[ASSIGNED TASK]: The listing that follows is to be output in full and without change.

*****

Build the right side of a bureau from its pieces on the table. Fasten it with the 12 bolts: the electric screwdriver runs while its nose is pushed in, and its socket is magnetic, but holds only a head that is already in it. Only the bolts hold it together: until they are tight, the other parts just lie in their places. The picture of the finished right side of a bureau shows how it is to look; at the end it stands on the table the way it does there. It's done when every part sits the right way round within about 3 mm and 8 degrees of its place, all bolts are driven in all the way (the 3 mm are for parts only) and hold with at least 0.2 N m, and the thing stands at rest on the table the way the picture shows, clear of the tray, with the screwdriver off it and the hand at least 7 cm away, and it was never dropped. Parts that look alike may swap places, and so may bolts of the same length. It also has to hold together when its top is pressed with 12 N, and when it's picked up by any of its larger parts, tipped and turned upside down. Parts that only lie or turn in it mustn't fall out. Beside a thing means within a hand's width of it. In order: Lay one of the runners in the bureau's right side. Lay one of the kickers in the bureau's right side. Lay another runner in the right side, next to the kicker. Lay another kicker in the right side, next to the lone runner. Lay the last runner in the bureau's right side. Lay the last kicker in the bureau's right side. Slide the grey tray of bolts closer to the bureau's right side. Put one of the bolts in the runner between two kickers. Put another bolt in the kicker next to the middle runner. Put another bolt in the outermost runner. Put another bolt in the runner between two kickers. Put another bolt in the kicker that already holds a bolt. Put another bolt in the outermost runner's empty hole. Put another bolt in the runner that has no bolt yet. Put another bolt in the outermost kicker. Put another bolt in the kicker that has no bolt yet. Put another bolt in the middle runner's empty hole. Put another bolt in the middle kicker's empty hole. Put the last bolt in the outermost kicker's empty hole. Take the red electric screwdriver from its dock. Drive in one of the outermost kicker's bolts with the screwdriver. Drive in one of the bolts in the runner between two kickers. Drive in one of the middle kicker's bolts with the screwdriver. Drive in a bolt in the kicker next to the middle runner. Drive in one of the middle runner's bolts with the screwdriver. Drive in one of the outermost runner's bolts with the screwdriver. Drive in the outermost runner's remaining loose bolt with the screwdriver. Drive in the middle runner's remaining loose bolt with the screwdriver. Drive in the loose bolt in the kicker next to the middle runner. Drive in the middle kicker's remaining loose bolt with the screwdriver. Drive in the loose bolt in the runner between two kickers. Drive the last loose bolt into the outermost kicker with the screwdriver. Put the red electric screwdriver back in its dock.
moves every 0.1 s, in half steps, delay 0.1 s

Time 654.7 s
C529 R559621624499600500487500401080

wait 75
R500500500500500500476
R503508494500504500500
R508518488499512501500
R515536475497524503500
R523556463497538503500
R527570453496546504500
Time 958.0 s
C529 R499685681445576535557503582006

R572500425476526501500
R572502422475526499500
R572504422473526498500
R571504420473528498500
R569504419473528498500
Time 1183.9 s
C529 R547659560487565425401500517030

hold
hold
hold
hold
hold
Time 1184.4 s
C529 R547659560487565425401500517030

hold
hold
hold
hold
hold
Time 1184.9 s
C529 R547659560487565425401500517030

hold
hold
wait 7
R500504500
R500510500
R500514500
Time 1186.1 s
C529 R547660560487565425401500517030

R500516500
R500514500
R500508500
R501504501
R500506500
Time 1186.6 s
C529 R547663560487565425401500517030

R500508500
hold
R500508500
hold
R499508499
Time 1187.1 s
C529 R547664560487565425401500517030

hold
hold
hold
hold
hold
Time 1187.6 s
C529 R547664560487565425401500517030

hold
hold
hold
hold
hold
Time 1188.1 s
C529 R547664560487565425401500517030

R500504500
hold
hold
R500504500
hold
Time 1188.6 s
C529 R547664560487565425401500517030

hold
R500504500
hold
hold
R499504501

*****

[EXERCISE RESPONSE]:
Build the right side of a bureau from its pieces on the table. Fasten it with the 12 bolts: the electric screwdriver runs while its nose is pushed in, and its socket is magnetic, but holds only a head that is already in it. Only the bolts hold it together: until they are tight, the other parts just lie in their places. The picture of the finished right side of a bureau shows how it is to look; at the end it stands on the table the way it does there. It's done when every part sits the right way round within about 3 mm and 8 degrees of its place, all bolts are driven in all the way (the 3 mm are for parts only) and hold with at least 0.2 N m, and the thing stands at rest on the table the way the picture shows, clear of the tray, with the screwdriver off it and the hand at least 7 cm away, and it was never dropped. Parts that look alike may swap places, and so may bolts of the same length. It also has to hold together when its top is pressed with 12 N, and when it's picked up by any of its larger parts, tipped and turned upside down. Parts that only lie or turn in it mustn't fall out. Beside a thing means within a hand's width of it. In order: Lay one of the runners in the bureau's right side. Lay one of the kickers in the bureau's right side. Lay another runner in the right side, next to the kicker. Lay another kicker in the right side, next to the lone runner. Lay the last runner in the bureau's right side. Lay the last kicker in the bureau's right side. Slide the grey tray of bolts closer to the bureau's right side. Put one of the bolts in the runner between two kickers. Put another bolt in the kicker next to the middle runner. Put another bolt in the outermost runner. Put another bolt in the runner between two kickers. Put another bolt in the kicker that already holds a bolt. Put another bolt in the outermost runner's empty hole. Put another bolt in the runner that has no bolt yet. Put another bolt in the outermost kicker. Put another bolt in the kicker that has no bolt yet. Put another bolt in the middle runner's empty hole. Put another bolt in the middle kicker's empty hole. Put the last bolt in the outermost kicker's empty hole. Take the red electric screwdriver from its dock. Drive in one of the outermost kicker's bolts with the screwdriver. Drive in one of the bolts in the runner between two kickers. Drive in one of the middle kicker's bolts with the screwdriver. Drive in a bolt in the kicker next to the middle runner. Drive in one of the middle runner's bolts with the screwdriver. Drive in one of the outermost runner's bolts with the screwdriver. Drive in the outermost runner's remaining loose bolt with the screwdriver. Drive in the middle runner's remaining loose bolt with the screwdriver. Drive in the loose bolt in the kicker next to the middle runner. Drive in the middle kicker's remaining loose bolt with the screwdriver. Drive in the loose bolt in the runner between two kickers. Drive the last loose bolt into the outermost kicker with the screwdriver. Put the red electric screwdriver back in its dock.
moves every 0.1 s, in half steps, delay 0.1 s

Time 654.7 s
C529 R559621624499600500487500401080

wait 75
R500500500500500500476
R503508494500504500500
R508518488499512501500
R515536475497524503500
R523556463497538503500
R527570453496546504500
Time 958.0 s
C529 R499685681445576535557503582006

R572500425476526501500
R572502422475526499500
R572504422473526498500
R571504420473528498500
R569504419473528498500
Time 1183.9 s
C529 R547659560487565425401500517030

hold
hold
hold
hold
hold
Time 1184.4 s
C529 R547659560487565425401500517030

hold
hold
hold
hold
hold
Time 1184.9 s
C529 R547659560487565425401500517030

hold
hold
wait 7
R500504500
R500510500
R500514500
Time 1186.1 s
C529 R547660560487565425401500517030

R500516500
R500514500
R500508500
R501504501
R500506500
Time 1186.6 s
C529 R547663560487565425401500517030

R500508500
hold
R500508500
hold
R499508499
Time 1187.1 s
C529 R547664560487565425401500517030

hold
hold
hold
hold
hold
Time 1187.6 s
C529 R547664560487565425401500517030

hold
hold
hold
hold
hold
Time 1188.1 s
C529 R547664560487565425401500517030

R500504500
hold
hold
R500504500
hold
Time 1188.6 s
C529 R547664560487565425401500517030

hold
R500504500
hold
hold
R499504501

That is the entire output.